Un Tribunal au garde-à-vous by Inconnu(e)

Un Tribunal au garde-à-vous by Inconnu(e)

Auteur:Inconnu(e) [Inconnu(e)]
La langue: fra
Format: epub
Publié: 2020-08-04T06:18:42+00:00


CHAPITRE XV

« Vous avez bien travaillé pour Hitler… »

À 21 heures, le lieutenant Mendès France se tient debout face aux juges qui entrent dans la salle d’audience et s’asseyent. Le président Perré avertit le public qu’il ne tolérera pas que se renouvellent les manifestations inadmissibles de l’après-midi. « De telles manifestations sont dignes de réunions publiques, mais ne sont pas de mise dans une France envahie, meurtrie. Elles ne sont pas françaises. Le public doit demeurer parfaitement silencieux, sous peine de sanctions (1). » Puis il donne la parole au commissaire du gouvernement pour que celui-ci prononce son réquisitoire.

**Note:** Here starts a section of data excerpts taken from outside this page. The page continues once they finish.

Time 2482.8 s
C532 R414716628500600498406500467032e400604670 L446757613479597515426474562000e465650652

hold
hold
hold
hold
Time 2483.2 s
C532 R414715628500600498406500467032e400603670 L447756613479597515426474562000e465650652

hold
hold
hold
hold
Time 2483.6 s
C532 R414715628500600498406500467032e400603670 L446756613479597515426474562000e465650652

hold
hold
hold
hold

Le colonel Degache, qui lit ses papiers, parlera fort peu de temps : dix minutes à peine. Pour lui, la désertion est évidente. D’une part, le 10 mai, « Mendès France n’a pas répondu à la convocation qui était faite par avis ». Degache précise qu’il ne parle de ce jour-là que « pour mémoire ». Mais cette première absence doit être retenue contre l’accusé « à titre de moralité (2) ». D’autre part, Mendès France a reçu, le 10 juin, l’ordre de se rendre à Bordeaux. Cet ordre était immédiatement exécutoire. « Il y a trente-six motifs, aussi sérieux les uns que les autres, qui faisaient que cet ordre était à exécuter d’extrême urgence. » Ces motifs, le commissaire du gouvernement ne perdra pas son temps à les rappeler. Mendès France a mis neuf jours pour aller de Paris à Bordeaux. Il s’est embarqué sur le Massilia avec sa famille. Son odyssée s’est terminée à Casablanca le 24 juin.

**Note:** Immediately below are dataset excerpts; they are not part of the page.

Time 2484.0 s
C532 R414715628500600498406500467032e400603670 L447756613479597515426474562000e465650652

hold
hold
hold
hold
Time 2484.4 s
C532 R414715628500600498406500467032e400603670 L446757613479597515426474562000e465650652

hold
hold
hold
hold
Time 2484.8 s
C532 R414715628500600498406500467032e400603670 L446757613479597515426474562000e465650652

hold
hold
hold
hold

Faut-il parler des délais ? Les règlements n’en tolèrent, selon le commissaire du gouvernement, que deux, un délai de route et un délai de grâce. Le délai de route était de deux jours, et Mendès France a pris en fait trois jours. Mais Degache veut se montrer généreux : « C’est ce délai de trois jours que j’adopte bien que j’eusse pu prendre celui de deux (3). » Il prenait donc fin le 13 juin à 24 heures. Reste le « délai de grâce » de quatre jours prévu par les règlements militaires. Celui-ci se terminait le 17 juin à 24 heures. Le 17 juin à 24 heures, le lieutenant Mendès France était donc devenu déserteur. Il était déserteur le 24 juin quand le Massilia était arrivé à Casablanca. Il l’était déjà — depuis deux jours — quand il s’était rendu à Mérignac, le 19 « Mendès France, en droit et en fait, doit être considéré comme déserteur ; ceci ne se discute pas ».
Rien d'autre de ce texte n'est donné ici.